Looking at the high unemployment suffered in both the tribal areas and the territories, he suggested that tax incentives, such as accelerated depreciation for capital investments and an employment credit for businesses located in Indian country, and an allowance for businesses to claim a credit for the production of coal from Indian land, needed to be better targeted.
Baucus also noted that Congress should also level the playing field for tax-exempt bonds. States are currently allowed to issue tax-exempt bonds for any public purpose. However, tribal governments can only issue bonds for government buildings, and their bonds have to pass an ‘essential government test’.
Another area of concern for tribal governments, he confirmed, is the application of the ‘general welfare doctrine’. This doctrine allows governments to provide benefits to citizens without those benefits counting as taxable income. However, Baucus points out that tribes provide many benefits to their members including educational assistance and cultural awareness, along with housing and meals. "But it’s often unclear which benefits are eligible for the exemption,” he observed.

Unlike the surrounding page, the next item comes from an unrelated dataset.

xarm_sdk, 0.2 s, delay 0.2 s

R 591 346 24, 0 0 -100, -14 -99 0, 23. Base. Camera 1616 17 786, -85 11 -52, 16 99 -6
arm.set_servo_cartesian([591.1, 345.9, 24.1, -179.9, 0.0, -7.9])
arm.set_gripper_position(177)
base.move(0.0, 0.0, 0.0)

With regard to the US territories, he noted that federal tax law previously contained an economic activity tax credit and a possessions tax credit to encourage investment, but they expired at the end of 2005. Another expired provision is the rum ‘cover over’ which returns a portion of excise taxes on rum to Puerto Rico and the USVI to help fund their government operations.

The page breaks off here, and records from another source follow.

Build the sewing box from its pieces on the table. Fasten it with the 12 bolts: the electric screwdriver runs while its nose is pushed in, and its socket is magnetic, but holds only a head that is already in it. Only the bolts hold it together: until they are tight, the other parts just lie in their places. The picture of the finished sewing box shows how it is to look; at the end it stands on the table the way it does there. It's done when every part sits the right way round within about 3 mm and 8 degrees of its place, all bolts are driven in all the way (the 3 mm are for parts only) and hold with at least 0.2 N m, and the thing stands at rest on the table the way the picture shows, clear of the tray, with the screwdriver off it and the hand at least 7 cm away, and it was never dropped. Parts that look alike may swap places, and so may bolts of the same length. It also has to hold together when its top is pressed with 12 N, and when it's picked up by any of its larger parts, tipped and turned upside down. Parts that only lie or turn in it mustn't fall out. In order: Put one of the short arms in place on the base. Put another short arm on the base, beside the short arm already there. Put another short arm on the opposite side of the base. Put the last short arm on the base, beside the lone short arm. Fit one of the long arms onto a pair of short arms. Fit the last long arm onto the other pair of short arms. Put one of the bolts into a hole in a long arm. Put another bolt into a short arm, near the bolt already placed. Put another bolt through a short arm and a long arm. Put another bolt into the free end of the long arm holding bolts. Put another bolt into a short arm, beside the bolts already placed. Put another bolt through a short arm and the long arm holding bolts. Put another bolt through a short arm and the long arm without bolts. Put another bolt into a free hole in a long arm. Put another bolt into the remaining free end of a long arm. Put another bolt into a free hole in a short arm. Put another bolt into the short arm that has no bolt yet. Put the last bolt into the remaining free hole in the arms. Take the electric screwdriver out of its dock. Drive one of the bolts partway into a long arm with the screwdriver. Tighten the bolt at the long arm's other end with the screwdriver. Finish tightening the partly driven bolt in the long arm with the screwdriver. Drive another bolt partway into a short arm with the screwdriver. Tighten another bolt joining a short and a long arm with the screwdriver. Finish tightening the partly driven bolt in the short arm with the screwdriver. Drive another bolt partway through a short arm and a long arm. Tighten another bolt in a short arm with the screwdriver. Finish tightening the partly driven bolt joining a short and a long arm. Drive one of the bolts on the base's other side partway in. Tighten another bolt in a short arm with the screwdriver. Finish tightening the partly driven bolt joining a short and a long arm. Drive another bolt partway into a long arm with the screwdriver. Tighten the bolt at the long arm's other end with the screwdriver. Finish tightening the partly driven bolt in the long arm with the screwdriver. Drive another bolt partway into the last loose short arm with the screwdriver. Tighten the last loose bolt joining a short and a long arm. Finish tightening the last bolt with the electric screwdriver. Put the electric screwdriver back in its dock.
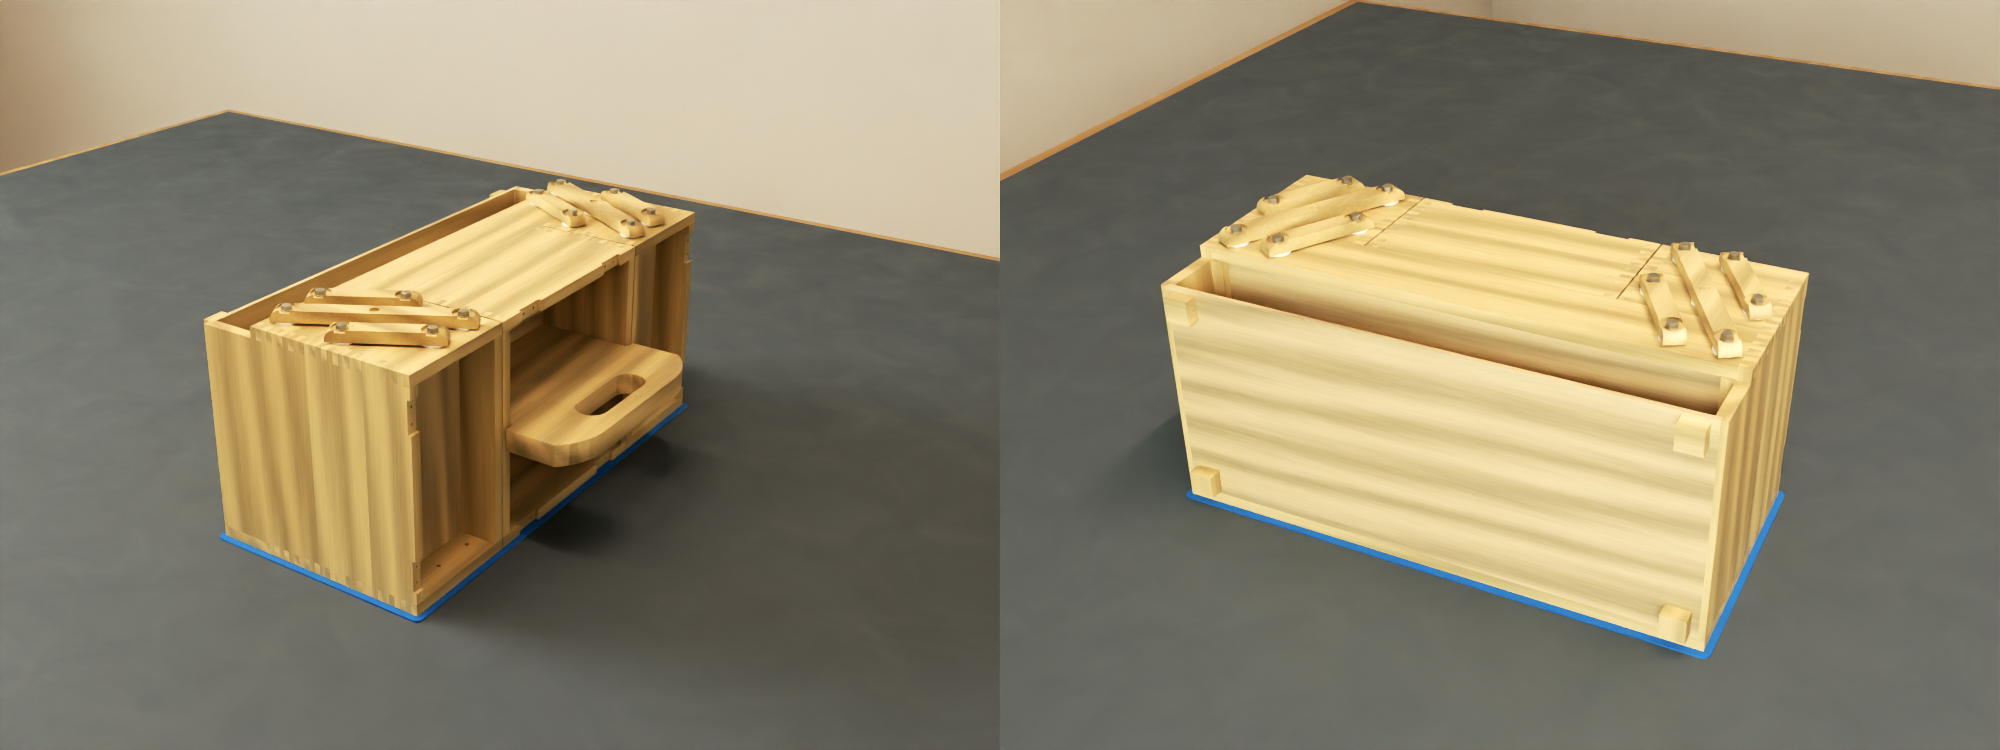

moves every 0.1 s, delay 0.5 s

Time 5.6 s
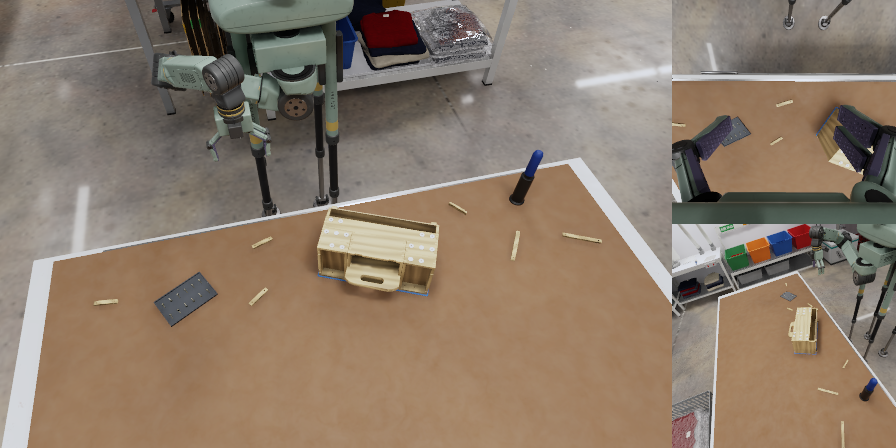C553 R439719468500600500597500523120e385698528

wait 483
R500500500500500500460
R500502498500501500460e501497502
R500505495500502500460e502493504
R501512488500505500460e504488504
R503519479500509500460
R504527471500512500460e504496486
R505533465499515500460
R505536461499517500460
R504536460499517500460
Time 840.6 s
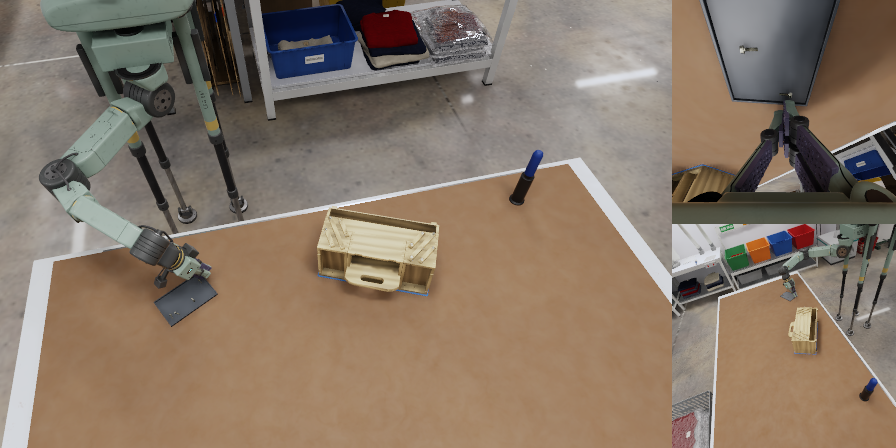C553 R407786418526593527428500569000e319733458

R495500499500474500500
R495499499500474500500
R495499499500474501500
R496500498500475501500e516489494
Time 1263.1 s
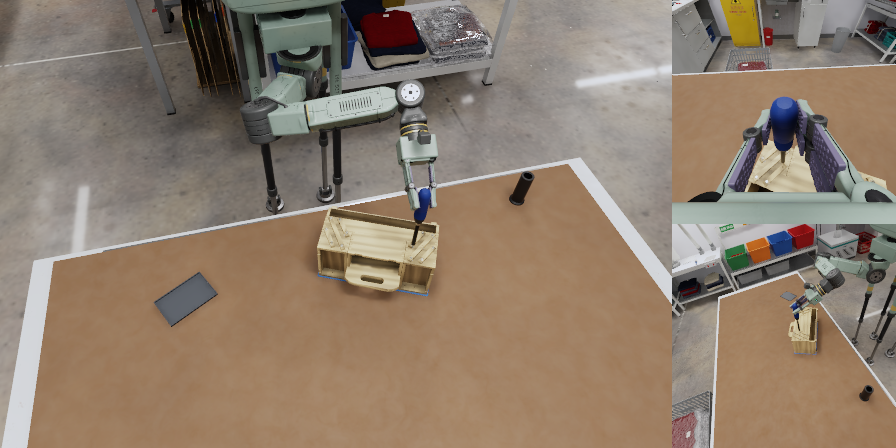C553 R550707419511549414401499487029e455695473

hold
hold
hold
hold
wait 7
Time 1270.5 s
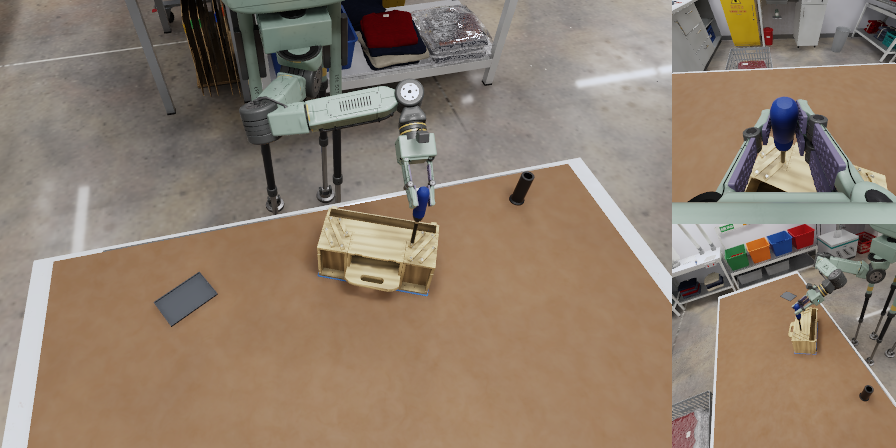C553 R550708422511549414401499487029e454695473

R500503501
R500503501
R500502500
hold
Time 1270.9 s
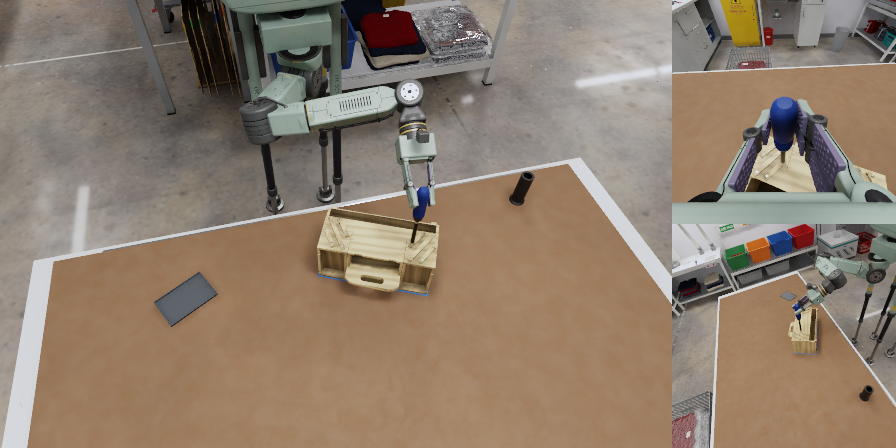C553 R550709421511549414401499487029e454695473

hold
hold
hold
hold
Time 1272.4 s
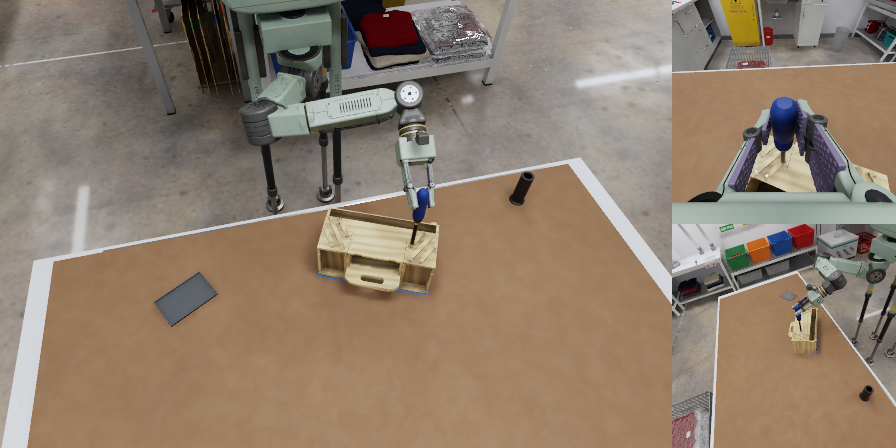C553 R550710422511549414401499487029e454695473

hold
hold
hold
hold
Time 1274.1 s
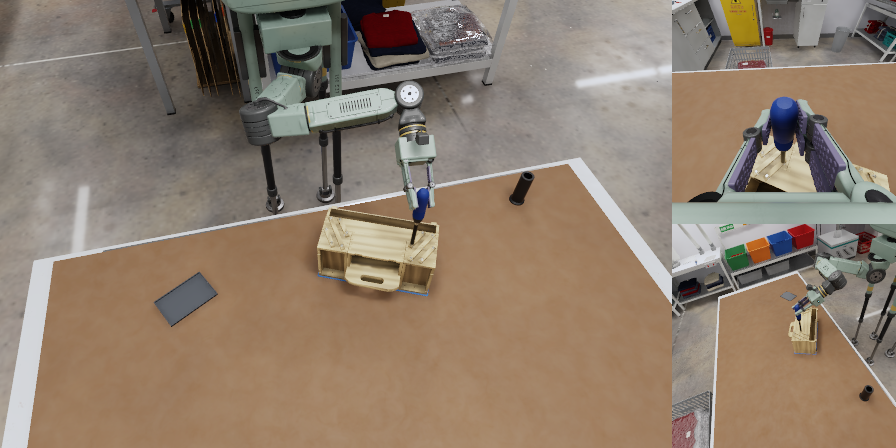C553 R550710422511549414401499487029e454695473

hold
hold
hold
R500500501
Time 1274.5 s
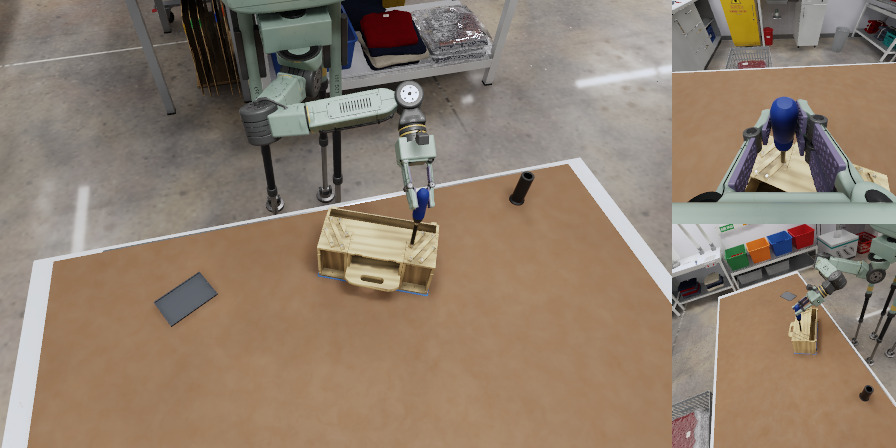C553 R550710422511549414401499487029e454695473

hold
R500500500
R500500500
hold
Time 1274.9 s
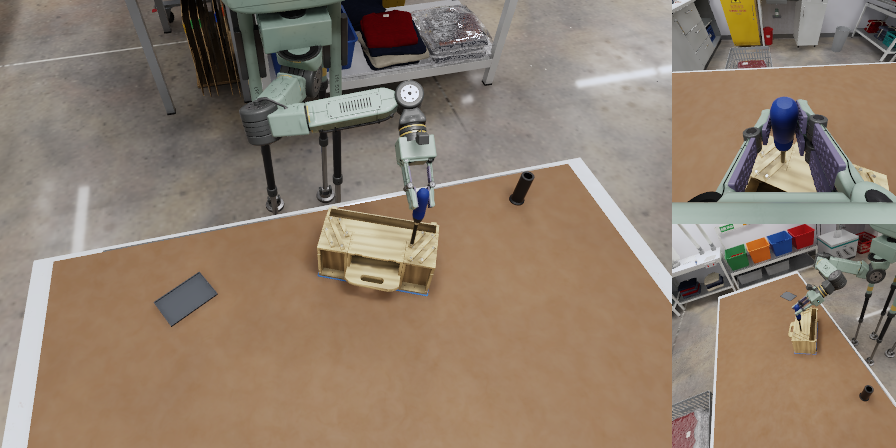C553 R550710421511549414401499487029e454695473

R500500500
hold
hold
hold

Orrin Hatch (R - Utah), the Committee’s Ranking Member, pointed out that several 'tax extenders', explicitly designed to aid Native American tribes, such as accelerated depreciation, have actually expired, and the credit for the production of Indian coal will expire at the end of this year. "If we are going to break out of the repetitive loop of short-term extensions, we should not put off a discussion of these temporary measures, even prior to comprehensive tax reform,” he argued.
He also asked whether greater consistency in the tax treatment of the territories is desirable or feasible. “Some US possessions,” he noted, “have a mirror tax code, with tax laws essentially identical to the US Internal Revenue Code, simply swapping the name of the possession wherever the tax code says US. Yet others are given more autonomy to write their own tax laws as they see fit.”

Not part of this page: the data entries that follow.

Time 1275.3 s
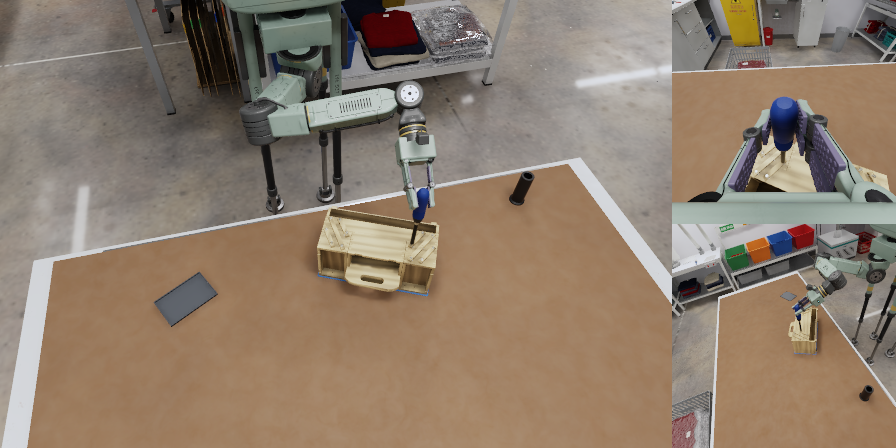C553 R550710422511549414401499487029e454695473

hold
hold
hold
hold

In some ways, the territories are “treated like foreign countries,” he concluded. “In other ways, however, they are treated like states. For example, research and development in a territory is eligible for the R&D credit, just as if the R&D were performed in a US state. However, income taxes paid to a possession’s government are generally eligible for a US foreign tax credit, just as if paid to a foreign government. Of course, taxes paid to a state government are not creditable, and only sometimes deductible.”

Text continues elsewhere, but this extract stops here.